A film worth watching for the poetic statement of the last few scenes on existing during a time of economic precarity, over-determined by a logic of utilitarian expediency. Starring Ethan Hawke.xxxxxxxxxxxxxxxxxxxxxxxxxxxxxxxxxxxxxxxxxxxxxxxxxxxxxxxxxxxxxxxxxxxxxxxxxxxxxxxxxxxxxxxxxxxxxxxxxxxxxxxxxxxxxxxxxxxxxxxxxxxxxxxxxxxxxxxxxxxxxxxxxxxxxxxxxxxxxxxxxxxxxxxxxxxxxxxxxxxxxxxxxxxxxxxxxxxxxxxxxxxxxxxxxxxxxxxxxxxxxxxxxxxxxxxxxxxxxxxxxxxxxxxxxxxxxxxxxxxxxxxxxxxxxxxxxxxxxxxxxxxxxxxxxxxxxxxxxxxx

Tesla is timely. It's not the best film, and watching Tesla, played by Hawke, meander around in barely articulated linguistic utterances, isn't easy. But it is worth watching for the final few scenes, in which it becomes apparent the point the film is making.

Objectively, inequality now is at the highest level since the Gilded Age. And like that time period, our society is once again dominated by a certain economic logic. New Economy companies have cannibalized legacy service jobs and steady careers and displaced them into temporary, contract-based work-on-demand. This is a process that has followed the hollowing-out of manufacturing in advanced, formerly industrialized countries like the United States. Work itself has become transformed into an intensely individual pursuit: either online in one's labor as some kind of modern-day medieval apprenticeship, or in the real-world, patching-together disparate forms of labor into a provisional assemblage of partial incomes. Economic insecurity has produced a form of bleeding-edge inventiveness that has been honed to near perfection as, on the one hand, basic survival mechanism and, on the other hand, as elaborate sycophantic parasitism. Short-term economic calculus describes both the clamoring of the masses of the dispossessed just as it describes the thoughtless exploitation of monopoly power by rent-seeking parasitic corporations, hedge-funds, banks, healthcare providers, and governments.
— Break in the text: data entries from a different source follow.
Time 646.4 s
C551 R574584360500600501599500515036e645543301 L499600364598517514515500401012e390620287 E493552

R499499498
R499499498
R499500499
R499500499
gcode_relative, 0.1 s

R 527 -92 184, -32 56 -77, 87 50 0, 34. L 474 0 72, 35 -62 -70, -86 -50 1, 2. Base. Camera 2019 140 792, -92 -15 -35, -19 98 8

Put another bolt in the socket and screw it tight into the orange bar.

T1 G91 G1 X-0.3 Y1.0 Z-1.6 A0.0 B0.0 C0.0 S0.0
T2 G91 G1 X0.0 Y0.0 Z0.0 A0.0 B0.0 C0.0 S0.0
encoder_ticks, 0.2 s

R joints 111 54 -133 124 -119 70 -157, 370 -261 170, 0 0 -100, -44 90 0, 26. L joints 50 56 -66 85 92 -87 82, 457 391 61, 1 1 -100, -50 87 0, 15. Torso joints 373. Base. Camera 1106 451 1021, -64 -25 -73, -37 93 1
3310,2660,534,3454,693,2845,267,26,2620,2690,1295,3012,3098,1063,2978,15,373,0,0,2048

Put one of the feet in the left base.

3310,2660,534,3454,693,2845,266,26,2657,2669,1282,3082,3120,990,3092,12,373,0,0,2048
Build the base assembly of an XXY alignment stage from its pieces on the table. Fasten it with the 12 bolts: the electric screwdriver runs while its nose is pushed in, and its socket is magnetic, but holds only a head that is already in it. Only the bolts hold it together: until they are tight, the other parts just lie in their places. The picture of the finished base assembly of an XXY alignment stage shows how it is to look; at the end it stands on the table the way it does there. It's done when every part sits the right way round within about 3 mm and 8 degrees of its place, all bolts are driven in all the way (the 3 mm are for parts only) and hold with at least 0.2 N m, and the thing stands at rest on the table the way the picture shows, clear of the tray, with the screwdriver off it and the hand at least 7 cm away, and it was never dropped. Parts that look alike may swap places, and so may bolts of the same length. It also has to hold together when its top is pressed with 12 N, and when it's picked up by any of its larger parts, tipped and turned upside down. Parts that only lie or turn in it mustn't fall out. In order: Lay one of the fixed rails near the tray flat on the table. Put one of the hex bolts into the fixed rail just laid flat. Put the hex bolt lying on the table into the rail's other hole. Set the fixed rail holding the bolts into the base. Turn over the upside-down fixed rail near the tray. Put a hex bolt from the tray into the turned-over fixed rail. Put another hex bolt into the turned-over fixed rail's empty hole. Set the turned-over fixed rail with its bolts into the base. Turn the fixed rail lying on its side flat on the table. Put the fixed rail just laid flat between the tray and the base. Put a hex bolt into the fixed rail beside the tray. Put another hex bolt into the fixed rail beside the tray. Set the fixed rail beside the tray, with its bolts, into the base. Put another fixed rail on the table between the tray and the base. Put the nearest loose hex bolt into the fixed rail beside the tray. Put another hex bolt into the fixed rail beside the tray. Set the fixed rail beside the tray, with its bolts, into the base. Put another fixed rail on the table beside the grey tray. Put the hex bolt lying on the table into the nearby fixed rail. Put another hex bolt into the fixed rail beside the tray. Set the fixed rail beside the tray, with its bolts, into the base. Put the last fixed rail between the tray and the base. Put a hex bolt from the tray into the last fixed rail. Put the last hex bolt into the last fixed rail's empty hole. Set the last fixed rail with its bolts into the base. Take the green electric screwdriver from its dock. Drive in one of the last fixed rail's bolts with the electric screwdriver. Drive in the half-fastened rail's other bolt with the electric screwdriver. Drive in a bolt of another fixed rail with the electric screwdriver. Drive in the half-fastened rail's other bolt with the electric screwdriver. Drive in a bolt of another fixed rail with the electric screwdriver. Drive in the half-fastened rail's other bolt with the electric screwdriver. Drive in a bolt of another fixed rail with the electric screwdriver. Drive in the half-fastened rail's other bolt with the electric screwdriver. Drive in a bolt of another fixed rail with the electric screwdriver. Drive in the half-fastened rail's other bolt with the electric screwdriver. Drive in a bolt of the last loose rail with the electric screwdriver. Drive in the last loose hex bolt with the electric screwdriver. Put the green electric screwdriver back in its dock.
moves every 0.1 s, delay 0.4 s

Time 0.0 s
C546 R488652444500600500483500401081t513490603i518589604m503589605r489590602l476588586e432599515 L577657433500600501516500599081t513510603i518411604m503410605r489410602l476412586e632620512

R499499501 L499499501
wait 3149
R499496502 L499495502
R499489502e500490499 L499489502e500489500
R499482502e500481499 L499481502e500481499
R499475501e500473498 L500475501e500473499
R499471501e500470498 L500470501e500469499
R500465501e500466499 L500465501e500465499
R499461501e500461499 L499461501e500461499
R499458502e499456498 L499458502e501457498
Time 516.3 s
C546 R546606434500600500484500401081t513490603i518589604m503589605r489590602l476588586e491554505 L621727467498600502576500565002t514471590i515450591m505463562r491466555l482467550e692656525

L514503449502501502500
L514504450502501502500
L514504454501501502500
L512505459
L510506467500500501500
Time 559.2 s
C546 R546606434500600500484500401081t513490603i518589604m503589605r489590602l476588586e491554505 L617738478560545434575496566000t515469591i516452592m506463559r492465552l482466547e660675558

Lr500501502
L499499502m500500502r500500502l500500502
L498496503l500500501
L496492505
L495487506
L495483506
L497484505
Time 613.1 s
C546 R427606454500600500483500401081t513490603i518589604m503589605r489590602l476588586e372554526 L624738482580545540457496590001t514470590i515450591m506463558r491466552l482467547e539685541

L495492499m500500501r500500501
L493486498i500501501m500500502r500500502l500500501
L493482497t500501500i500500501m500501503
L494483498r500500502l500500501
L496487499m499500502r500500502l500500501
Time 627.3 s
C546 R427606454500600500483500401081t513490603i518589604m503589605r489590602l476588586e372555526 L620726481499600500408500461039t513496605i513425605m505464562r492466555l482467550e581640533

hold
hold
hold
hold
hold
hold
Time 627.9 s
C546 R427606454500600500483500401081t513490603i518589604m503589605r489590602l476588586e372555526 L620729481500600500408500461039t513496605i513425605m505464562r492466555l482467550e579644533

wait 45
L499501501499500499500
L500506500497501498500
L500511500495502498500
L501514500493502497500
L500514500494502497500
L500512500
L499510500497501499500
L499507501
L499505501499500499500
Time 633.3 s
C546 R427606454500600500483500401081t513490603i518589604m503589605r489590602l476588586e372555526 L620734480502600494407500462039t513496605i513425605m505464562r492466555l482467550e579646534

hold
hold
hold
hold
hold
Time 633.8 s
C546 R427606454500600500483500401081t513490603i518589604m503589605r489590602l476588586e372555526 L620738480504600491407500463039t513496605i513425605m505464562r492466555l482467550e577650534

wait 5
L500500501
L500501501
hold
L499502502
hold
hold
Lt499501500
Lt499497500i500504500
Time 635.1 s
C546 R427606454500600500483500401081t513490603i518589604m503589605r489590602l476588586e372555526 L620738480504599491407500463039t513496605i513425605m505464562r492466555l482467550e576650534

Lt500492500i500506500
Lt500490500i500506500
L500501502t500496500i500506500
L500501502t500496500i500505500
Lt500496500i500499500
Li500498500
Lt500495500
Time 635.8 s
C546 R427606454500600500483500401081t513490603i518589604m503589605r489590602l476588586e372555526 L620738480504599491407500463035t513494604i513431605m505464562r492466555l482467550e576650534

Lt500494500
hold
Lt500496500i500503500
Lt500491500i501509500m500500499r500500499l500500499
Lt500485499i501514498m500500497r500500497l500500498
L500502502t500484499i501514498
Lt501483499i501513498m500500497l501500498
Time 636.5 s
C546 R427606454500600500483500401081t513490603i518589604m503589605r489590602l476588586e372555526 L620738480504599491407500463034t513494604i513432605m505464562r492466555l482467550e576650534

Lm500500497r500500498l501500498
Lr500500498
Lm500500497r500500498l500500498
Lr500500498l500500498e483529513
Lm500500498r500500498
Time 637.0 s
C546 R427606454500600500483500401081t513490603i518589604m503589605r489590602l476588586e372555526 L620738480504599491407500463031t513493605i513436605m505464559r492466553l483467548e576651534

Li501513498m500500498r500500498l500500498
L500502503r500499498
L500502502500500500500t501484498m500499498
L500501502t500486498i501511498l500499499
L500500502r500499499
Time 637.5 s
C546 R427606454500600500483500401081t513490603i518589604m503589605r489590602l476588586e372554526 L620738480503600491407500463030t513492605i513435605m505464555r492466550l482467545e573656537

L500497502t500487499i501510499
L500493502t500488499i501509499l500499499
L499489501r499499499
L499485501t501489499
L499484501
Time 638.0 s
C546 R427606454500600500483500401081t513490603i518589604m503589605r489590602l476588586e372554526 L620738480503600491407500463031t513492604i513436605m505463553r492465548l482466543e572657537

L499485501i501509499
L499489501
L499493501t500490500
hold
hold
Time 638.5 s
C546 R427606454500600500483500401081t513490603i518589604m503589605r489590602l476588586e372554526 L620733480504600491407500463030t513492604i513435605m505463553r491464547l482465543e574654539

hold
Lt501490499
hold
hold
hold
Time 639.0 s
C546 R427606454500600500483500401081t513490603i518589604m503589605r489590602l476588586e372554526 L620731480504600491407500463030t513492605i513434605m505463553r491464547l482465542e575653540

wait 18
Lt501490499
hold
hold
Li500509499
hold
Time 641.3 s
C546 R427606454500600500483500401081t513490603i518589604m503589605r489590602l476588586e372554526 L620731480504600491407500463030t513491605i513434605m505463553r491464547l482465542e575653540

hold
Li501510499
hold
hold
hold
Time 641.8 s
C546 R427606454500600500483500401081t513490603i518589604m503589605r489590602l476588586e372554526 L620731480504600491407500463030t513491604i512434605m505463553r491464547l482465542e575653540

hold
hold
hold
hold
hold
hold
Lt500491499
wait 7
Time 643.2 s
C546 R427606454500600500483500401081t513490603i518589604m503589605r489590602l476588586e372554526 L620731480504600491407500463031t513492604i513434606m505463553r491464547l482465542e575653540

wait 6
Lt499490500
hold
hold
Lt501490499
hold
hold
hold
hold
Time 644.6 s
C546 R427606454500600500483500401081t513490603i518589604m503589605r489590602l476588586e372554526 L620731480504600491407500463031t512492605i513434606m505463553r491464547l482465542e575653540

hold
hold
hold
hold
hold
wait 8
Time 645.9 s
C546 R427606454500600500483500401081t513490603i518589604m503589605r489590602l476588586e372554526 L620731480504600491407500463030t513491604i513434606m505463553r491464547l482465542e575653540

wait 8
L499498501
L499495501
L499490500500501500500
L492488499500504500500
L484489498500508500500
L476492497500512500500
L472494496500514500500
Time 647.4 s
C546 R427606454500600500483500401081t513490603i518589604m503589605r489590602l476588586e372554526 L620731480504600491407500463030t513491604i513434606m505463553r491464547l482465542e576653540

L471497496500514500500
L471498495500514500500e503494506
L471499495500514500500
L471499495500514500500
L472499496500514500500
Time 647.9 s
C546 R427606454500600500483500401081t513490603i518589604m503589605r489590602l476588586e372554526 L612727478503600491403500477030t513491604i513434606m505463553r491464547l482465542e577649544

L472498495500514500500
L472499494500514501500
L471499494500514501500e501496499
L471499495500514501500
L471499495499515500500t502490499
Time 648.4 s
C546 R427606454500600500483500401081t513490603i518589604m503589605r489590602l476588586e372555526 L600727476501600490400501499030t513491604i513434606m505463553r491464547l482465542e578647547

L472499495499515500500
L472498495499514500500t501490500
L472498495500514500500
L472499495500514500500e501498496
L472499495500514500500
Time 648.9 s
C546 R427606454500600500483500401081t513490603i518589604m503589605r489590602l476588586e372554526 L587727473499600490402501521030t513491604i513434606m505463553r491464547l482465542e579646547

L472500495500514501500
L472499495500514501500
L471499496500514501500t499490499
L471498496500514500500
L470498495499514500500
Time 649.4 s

Tesla is about this context. It is a reminder that one of the greatest, most inventive geniuses in human history himself labored under the same conditions, in the late 1800s. At a time when the second wave of industrialization was sweeping the planet, electrifying production, connecting countries in a global telecommunications network (the telegram) Tesla's inventions defined themselves in opposition to short-term profiteering. They were inventions that sought to solve longer term problems of human inequality and indenture to forms of working that stunted human potential. Rather than exploiting popular perceptions of safety, effectiveness, cheapness of construction, the simple genius of Tesla's motor and its A/C current redefined economic logic and reshaped infrastructure around it. The story of Tesla's inventiveness, as portrayed in this film, is a story of the sacrifice of profit, notoriety, and expediency according to the predominant economic logic of exploitation in favor of the pure science his inventions were based on. Tesla is the story of authentic inventiveness concealed within a pervasive simulated inventiveness.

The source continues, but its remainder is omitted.